Although the notion of the “peace dividend” now seems naive, even delusional, at the time it was an understandable reaction to a post-Cold War situation, and as I mentioned earlier we should not underplay the psychologically liberating sensation of relief at what was believed to be the removal of the threat of nuclear annihilation. When the Soviet Union dissolved, the newly sovereign state of Ukraine unilaterally renounced its nuclear weapons; the newly created Russian Federation did not.
The lure of the peace dividend was strongest in Western Europe. In 1989, the average NATO member state’s expenditure on defence was 4% of GDP; by 2014, the year of Russia’s annexation of the Crimea, that figure had fallen to 1.4%. Such drastic reductions meant not only that European NATO members were no longer increasing their defence capacities, they were also running down their armaments and equipment, sometimes on an extravagant scale.
Some countries abolished conscription, though others were more cautious and robust. Most robust was hardheaded and sensible Finland, a close neighbour of Russia with experience of aggression from its eastern neighbour.

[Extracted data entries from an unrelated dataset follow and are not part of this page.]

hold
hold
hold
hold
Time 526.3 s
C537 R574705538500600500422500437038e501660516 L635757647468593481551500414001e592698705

It not only retained conscription, it also took advantage of Western thinking to buy Leopard tanks from the Netherlands, which ran down its tank force. Yet even Finland reduced its defence budget to below the 2% of GDP level in the post-Cold War years.
Overall, during the 30 years following the collapse of the Soviet Union, the “peace dividend” channelled an estimated total of €4.2 trillion to non-defence spending across Europe.

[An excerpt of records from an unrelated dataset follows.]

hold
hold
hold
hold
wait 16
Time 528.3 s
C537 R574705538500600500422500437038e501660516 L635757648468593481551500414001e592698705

Britain embraces the peace dividend
The United Kingdom was no laggard in recalibrating public spending away from defence to other objects. The trajectory of British defence spending declined from almost 8% of GDP in the mid-1950s to 4% by 1980 (still in the Cold War era), heading towards 3% in 1990 as the Soviet Union was defeated.
Britain’s experience was unusual among the European allies in that after 2001 it not only answered the NATO call in Afghanistan, but it also joined the US war in Iraq to remove Saddam Hussein. Perhaps it was that experience - the terrible human cost abroad combined with the shock of the financial crisis at home reducing the funds available - that meant after 2010 we the public were reluctant to do more on defence. We wanted more spent on our welfare rather than more spent on war-fighting capability, which had failed in Iraq.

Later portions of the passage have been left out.